RE: [DISCUSSION] USB device remote wakeup is not working for S3 case
From: Du, Changbin
Date: Fri Dec 19 2014 - 01:59:44 EST
> There's a simple solution: Call device_set_wakeup_enable() for the device!
> You can do this from the command line by:
>
> echo auto >/sys/bus/usb/devices/.../power/control
>
> where the "..." is the pathname for your device.
>
Yes, this can enable auto-suspend for usb device like a mouse. And remote wakeup
does work for RPM because rpm suspend refers to the needs_remote_wakeup flag.
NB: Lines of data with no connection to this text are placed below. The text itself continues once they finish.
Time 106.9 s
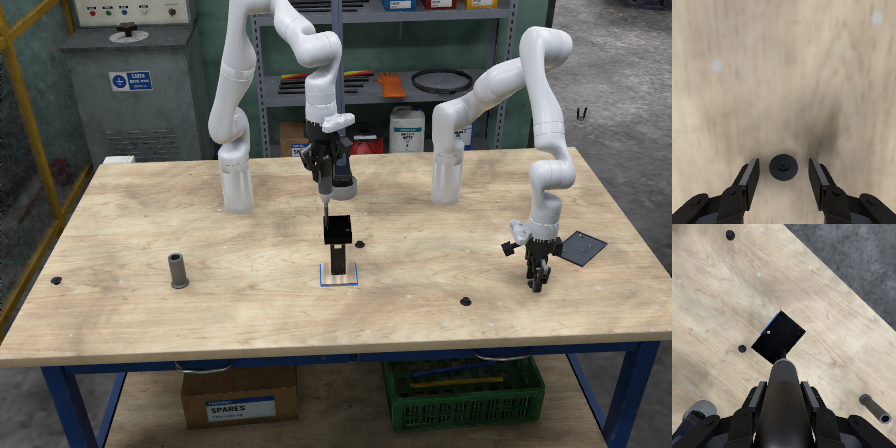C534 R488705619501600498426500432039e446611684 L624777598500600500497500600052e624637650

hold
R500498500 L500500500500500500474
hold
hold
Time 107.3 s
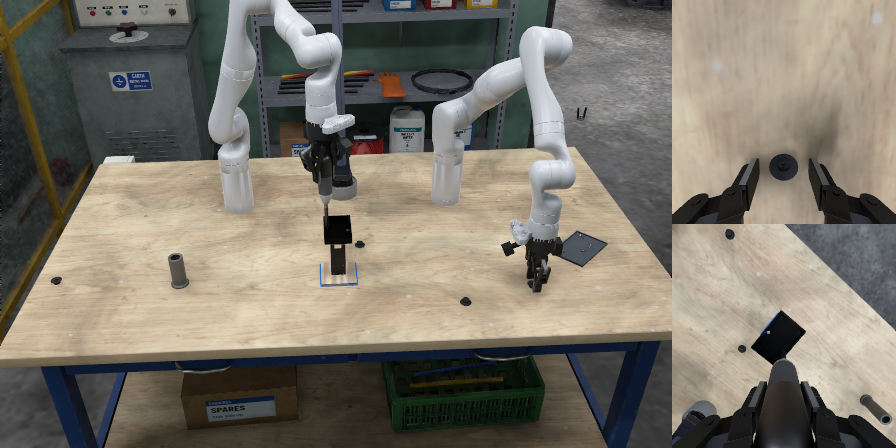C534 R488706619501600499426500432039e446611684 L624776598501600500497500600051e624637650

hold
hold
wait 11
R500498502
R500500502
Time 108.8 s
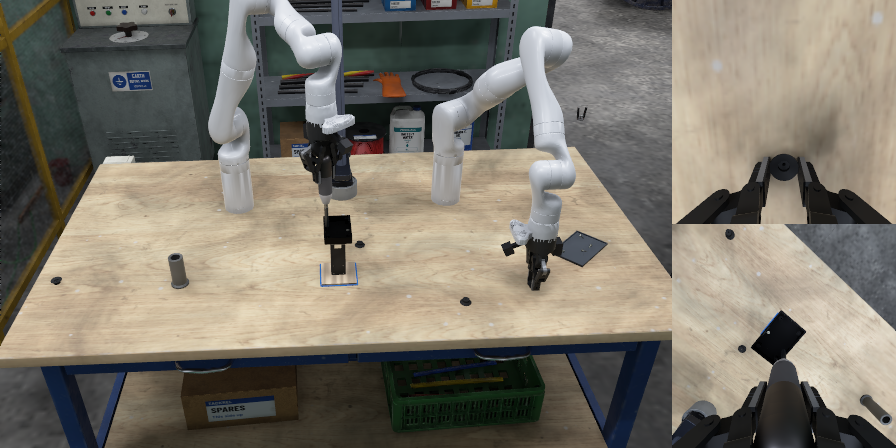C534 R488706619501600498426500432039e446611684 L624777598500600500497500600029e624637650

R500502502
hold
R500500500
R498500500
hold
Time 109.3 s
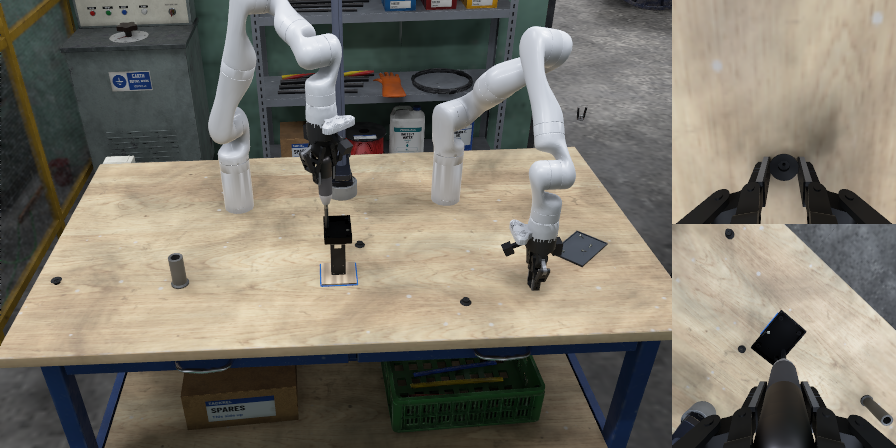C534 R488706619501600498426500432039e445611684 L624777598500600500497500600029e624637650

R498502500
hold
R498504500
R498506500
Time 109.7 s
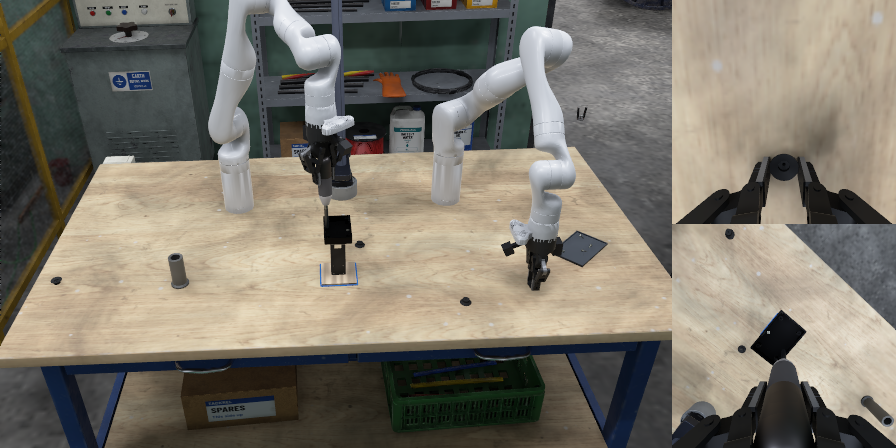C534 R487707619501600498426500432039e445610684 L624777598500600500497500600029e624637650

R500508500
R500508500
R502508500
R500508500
But this doesn't impact system level suspend. The correct thing is:
echo enabled >/sys/bus/usb/devices/.../power/wakeup
This will call device_set_wakeup_enable() for the device and should work. But
unfortunately it seems didn't work even the wakeup file shows "enabled" which
means the device is wakeup enabled(Tried on 3.16 & 3.18 kernel). This is a different
issue, I will check.
> if (interface->desc.bInterfaceSubClass ==
> USB_INTERFACE_SUBCLASS_BOOT &&
> interface->desc.bInterfaceProtocol ==
> USB_INTERFACE_PROTOCOL_KEYBOARD) {
> usbhid_set_leds(hid);
> device_set_wakeup_enable(&dev->dev, 1);
> }
>
> How about leaving everything the way it is now? If you want to enable
> wakeup for something like a USB mouse, you can write a udev script to do it
> as shown above.
>
> Alan Stern
Could we also enable wakeup for usb mouse? Or is there any concern to enable it?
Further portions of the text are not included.